Abstract

The present study demonstrates the aerodynamics of a 5:1 rectangular cylinder with flexible films perpendicularly mounted on its upper surface at both the upstream and downstream ends in wind angle of attack (AOA) up to 20°. Flow and pressure fields around the cylinder are examined by smoke-wire visualizations and pressure measurements in a wind tunnel, respectively. Experimental results show that periodic flapping-induced vortices (FIVs) chiefly caused by the leading-edge flapping film play important roles in the cylinder flow and pressure field properties. The FIVs have a positive effect on the reattachment of the cylinder leading-edge shear layer. For the leading-edge film, the tip of the flapping film would touch down on the cylinder upper surface due to the large amplitude flapping of the film at fD/U∞ ≈ 0.811 (f is the film flapping frequency, D is the model characterized length, and U∞ is the free oncoming flow velocity). Meanwhile, the periodic FIVs dominate the cylinder flow and aerodynamic properties in the range of AoA = [0°, 8°), thus defined as the wall-flapped mode.

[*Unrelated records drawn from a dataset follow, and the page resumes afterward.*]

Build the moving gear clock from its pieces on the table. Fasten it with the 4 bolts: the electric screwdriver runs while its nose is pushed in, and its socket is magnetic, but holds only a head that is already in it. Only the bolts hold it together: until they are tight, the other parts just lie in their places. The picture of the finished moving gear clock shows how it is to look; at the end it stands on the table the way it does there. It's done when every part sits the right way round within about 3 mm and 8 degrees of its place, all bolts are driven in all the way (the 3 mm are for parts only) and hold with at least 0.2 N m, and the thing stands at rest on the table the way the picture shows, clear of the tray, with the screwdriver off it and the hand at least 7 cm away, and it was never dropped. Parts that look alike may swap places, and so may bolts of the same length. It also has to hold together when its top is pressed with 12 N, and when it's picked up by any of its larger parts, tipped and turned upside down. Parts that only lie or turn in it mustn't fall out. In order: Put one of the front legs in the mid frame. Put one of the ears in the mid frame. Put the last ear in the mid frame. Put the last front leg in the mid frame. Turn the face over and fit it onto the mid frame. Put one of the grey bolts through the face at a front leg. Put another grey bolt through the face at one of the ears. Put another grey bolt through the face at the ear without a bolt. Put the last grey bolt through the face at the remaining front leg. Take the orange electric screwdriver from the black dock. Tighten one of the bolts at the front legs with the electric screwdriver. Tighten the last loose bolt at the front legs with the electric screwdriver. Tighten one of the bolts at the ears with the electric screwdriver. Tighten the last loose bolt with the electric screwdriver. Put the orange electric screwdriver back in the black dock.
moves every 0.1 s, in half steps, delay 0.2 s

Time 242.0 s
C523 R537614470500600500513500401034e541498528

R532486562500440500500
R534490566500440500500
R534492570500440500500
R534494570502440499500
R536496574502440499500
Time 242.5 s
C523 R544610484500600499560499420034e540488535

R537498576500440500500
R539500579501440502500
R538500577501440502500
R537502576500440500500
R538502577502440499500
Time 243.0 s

With an increase in AoA = [8°, 20°], the tip of the flapping leading-edge film would not touch down owing to the small amplitude flapping of the film. Simultaneously, the periodic FIVs have limited effects on the cylinder flow and aerodynamic properties, thus named as the free-flapping mode. Compared to the without flexible films case, the scale of the FIVs is smaller than that of the impinging leading-edge vortices but in a higher frequency, resulting in a quick dissipation of the cylinder impinging shear layer instability, rapid recovery of the pressure on the cylinder upper surface, and reductions in the cylinder drag coefficient, lift coefficient, moment coefficient, and spanwise correlation. For the trailing-edge film, it flaps at fD/U∞ ≈ 0.650 and has a limited effect on the cylinder flow and aerodynamic properties. Finally, the flexible films can significantly mitigate the static stall of the rectangular cylinder, which may stabilize the elongated bluff bodies.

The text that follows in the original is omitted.